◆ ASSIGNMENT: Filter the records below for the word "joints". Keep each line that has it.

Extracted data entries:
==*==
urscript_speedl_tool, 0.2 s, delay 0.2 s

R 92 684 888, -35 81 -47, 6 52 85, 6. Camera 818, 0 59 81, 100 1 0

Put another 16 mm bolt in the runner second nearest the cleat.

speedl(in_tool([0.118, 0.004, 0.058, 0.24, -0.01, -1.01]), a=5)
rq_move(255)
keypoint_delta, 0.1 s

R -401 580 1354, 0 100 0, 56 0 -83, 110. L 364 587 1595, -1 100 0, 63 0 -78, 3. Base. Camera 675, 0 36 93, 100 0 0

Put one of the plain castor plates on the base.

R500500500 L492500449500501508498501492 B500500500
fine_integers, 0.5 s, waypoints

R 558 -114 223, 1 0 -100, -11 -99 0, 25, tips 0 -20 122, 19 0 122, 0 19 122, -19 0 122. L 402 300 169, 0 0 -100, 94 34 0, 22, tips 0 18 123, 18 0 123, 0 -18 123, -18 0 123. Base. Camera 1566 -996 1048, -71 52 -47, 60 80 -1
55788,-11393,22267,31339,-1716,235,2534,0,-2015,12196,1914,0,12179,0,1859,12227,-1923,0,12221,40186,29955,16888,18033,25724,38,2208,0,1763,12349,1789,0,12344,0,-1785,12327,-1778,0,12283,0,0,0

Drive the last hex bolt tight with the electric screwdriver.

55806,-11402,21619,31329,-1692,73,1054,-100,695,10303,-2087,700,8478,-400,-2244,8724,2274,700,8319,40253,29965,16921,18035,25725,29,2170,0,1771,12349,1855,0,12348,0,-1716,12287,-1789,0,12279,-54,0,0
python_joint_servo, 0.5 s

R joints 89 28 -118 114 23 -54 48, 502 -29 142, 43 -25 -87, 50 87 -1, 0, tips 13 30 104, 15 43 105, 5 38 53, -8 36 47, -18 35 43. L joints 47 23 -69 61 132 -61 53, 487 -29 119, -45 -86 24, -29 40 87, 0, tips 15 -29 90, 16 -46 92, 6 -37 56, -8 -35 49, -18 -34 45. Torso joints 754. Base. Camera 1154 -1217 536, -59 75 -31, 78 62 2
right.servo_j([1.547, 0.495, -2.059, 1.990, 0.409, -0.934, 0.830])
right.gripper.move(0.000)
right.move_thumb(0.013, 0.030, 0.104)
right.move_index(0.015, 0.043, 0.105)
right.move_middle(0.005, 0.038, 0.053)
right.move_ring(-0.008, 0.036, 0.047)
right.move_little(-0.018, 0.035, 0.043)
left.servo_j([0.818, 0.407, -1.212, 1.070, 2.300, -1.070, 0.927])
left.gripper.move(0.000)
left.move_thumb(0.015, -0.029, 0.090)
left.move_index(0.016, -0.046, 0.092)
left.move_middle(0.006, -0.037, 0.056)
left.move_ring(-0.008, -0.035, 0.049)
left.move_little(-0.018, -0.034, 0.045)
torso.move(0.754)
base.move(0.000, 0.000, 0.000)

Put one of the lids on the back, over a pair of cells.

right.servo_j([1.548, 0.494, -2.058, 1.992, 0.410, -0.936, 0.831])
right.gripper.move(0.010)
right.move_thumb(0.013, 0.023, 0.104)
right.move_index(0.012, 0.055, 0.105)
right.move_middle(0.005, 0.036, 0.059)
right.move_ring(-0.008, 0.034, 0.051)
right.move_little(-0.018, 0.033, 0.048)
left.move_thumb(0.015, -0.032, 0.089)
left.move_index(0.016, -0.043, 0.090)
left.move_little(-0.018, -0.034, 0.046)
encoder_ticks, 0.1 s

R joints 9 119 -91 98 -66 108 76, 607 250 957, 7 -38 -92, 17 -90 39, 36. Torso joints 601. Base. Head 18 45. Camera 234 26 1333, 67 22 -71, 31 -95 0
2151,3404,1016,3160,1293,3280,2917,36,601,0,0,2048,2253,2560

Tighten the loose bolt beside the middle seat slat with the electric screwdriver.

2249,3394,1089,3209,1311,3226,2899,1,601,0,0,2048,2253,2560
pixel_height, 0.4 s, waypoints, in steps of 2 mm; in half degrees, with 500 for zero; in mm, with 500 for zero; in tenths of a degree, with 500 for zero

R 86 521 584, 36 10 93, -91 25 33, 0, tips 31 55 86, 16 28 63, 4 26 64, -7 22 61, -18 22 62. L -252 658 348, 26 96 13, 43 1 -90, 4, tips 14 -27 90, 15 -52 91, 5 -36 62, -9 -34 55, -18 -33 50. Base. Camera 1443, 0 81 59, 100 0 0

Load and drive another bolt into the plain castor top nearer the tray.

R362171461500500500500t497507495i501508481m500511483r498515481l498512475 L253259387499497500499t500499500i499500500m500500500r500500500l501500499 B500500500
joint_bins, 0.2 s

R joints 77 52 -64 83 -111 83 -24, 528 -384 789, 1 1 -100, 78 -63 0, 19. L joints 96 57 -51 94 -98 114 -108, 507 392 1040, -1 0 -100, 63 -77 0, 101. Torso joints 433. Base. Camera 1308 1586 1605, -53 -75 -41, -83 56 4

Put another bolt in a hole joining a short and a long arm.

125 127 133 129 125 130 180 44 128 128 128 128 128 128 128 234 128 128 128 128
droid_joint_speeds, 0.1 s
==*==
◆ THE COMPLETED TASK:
R joints 89 28 -118 114 23 -54 48, 502 -29 142, 43 -25 -87, 50 87 -1, 0, tips 13 30 104, 15 43 105, 5 38 53, -8 36 47, -18 35 43. L joints 47 23 -69 61 132 -61 53, 487 -29 119, -45 -86 24, -29 40 87, 0, tips 15 -29 90, 16 -46 92, 6 -37 56, -8 -35 49, -18 -34 45. Torso joints 754. Base. Camera 1154 -1217 536, -59 75 -31, 78 62 2
R joints 9 119 -91 98 -66 108 76, 607 250 957, 7 -38 -92, 17 -90 39, 36. Torso joints 601. Base. Head 18 45. Camera 234 26 1333, 67 22 -71, 31 -95 0
R joints 77 52 -64 83 -111 83 -24, 528 -384 789, 1 1 -100, 78 -63 0, 19. L joints 96 57 -51 94 -98 114 -108, 507 392 1040, -1 0 -100, 63 -77 0, 101. Torso joints 433. Base. Camera 1308 1586 1605, -53 -75 -41, -83 56 4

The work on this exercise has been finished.